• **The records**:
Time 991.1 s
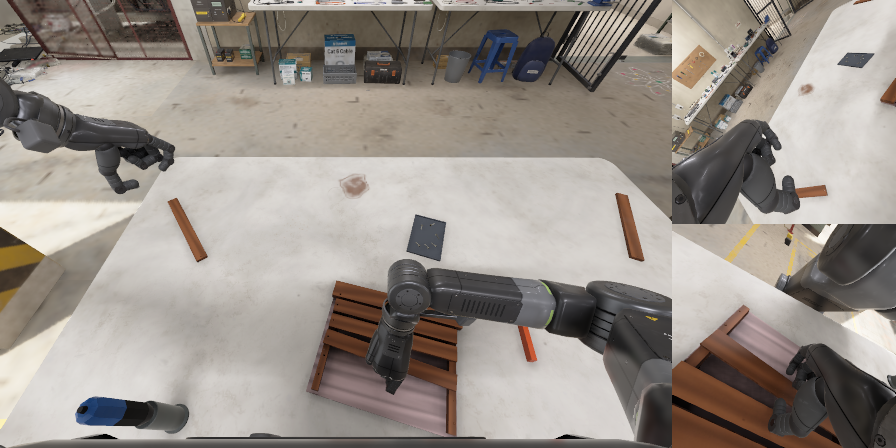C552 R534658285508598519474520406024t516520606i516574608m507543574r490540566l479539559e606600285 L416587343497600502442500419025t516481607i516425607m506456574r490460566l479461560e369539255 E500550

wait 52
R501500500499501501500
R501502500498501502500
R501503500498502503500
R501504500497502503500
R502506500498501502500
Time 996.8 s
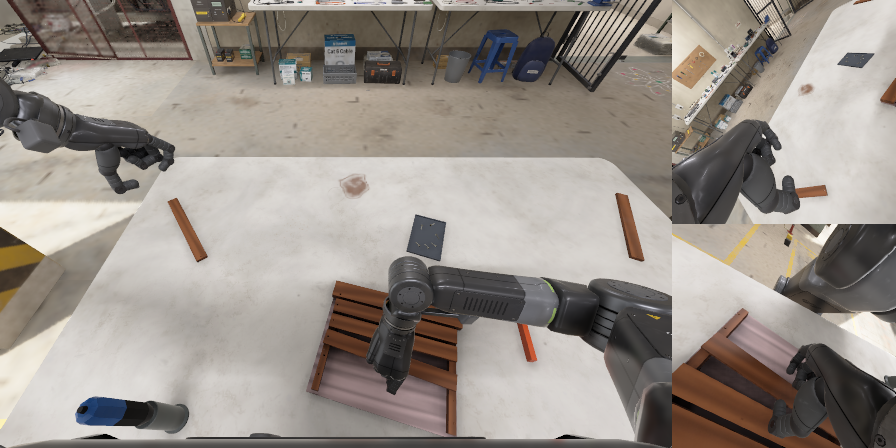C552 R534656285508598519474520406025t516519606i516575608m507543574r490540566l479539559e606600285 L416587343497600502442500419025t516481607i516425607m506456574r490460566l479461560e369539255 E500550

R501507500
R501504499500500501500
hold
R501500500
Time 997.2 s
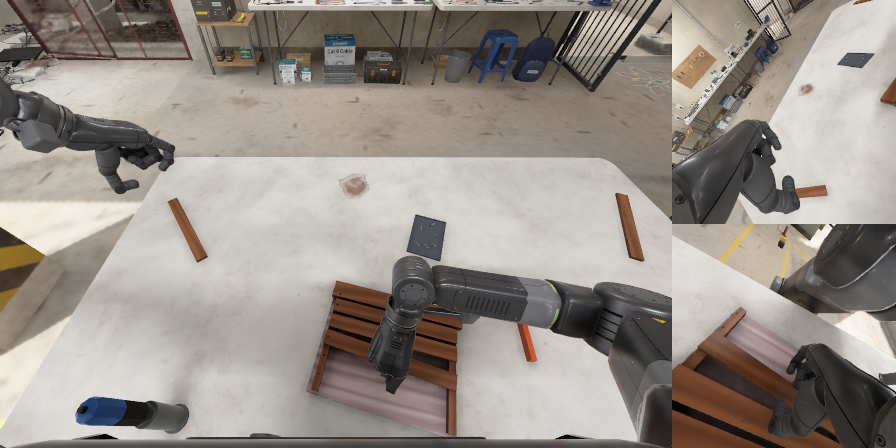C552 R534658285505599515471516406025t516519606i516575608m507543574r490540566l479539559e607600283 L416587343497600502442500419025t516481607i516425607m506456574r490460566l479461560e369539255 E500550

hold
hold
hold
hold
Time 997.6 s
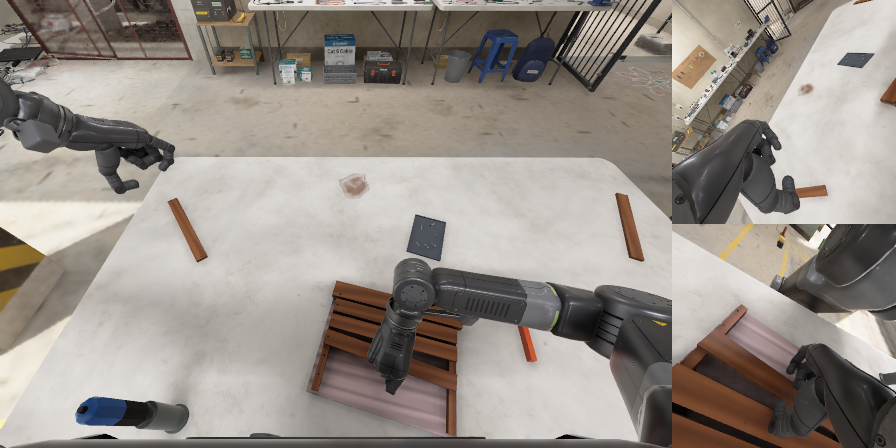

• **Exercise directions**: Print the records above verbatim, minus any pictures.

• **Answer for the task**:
Time 991.1 s
C552 R534658285508598519474520406024t516520606i516574608m507543574r490540566l479539559e606600285 L416587343497600502442500419025t516481607i516425607m506456574r490460566l479461560e369539255 E500550

wait 52
R501500500499501501500
R501502500498501502500
R501503500498502503500
R501504500497502503500
R502506500498501502500
Time 996.8 s
C552 R534656285508598519474520406025t516519606i516575608m507543574r490540566l479539559e606600285 L416587343497600502442500419025t516481607i516425607m506456574r490460566l479461560e369539255 E500550

R501507500
R501504499500500501500
hold
R501500500
Time 997.2 s
C552 R534658285505599515471516406025t516519606i516575608m507543574r490540566l479539559e607600283 L416587343497600502442500419025t516481607i516425607m506456574r490460566l479461560e369539255 E500550

hold
hold
hold
hold
Time 997.6 s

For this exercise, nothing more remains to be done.